”虞鹤仿佛抓到了重点:“什么味儿的?”
“给你带了桃花馅和蜂蜜馅的,还热着呢。”严世藩示意小厮递上食盒,慢悠悠道:“花朝节没空捻香,清明节无暇踏青,恐怕到了四月初八浴佛节,也只有我一人能去龙华会上逛逛了。”

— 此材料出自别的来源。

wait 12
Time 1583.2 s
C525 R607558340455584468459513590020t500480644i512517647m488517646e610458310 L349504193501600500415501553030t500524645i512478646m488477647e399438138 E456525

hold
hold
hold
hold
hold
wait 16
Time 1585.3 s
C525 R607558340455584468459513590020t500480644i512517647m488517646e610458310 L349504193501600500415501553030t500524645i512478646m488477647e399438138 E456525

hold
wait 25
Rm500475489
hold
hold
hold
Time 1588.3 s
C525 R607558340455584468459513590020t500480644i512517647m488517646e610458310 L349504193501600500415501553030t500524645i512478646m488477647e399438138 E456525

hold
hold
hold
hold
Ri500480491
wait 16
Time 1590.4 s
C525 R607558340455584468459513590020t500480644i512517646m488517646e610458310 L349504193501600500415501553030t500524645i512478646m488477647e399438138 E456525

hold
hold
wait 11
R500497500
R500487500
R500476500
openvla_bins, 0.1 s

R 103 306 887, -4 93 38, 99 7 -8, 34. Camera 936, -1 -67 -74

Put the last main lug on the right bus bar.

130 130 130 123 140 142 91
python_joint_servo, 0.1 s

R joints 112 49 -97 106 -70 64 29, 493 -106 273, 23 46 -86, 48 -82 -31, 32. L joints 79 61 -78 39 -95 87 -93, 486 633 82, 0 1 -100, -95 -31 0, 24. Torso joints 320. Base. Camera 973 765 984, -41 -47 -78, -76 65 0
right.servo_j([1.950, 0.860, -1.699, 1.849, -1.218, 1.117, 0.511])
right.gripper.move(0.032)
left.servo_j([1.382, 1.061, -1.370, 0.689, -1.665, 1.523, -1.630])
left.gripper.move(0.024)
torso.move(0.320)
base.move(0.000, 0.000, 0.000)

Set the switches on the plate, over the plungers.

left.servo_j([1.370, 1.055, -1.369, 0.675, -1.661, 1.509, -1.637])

吃人嘴短拿人手软,虞鹤两爪捧着饼子眨了眨眼睛,诚恳道:“那日若是能跟皇上告一天假,我就陪你去碧云寺里敬香去。”
“真的?”严世藩笑意加深,不紧不慢道:“怕是佛祖早就眷顾你多日,不敬香也好看的跟散财童子似的。”
虞鹤笑着瞪他一眼,又低头开始专心啃酥饼。
皇上这边交代完事情,唤虞鹤进来送沈如婉回去,一嗅鼻子就闻着味了:“吃什么呢?”
虞鹤摸头一笑,老实道:“东楼刚给我送了两酥饼,一天没吃东西,真饿了。”
“这东楼是记着你,连朕都不放眼里了?”虞璁眼皮一抬,凉嗖嗖道:“还真是翅膀硬了啊。”
“万岁爷您哪儿的话,”虞鹤笑的乖巧无比:“回头下官给您带五色糖和欢喜团来,听说这庆寿的庙会要好几天呢。”
“又庆寿?”虞璁示意沈如婉喝盏茶再走,托了下巴道:“这民间怎么这么多节要过?”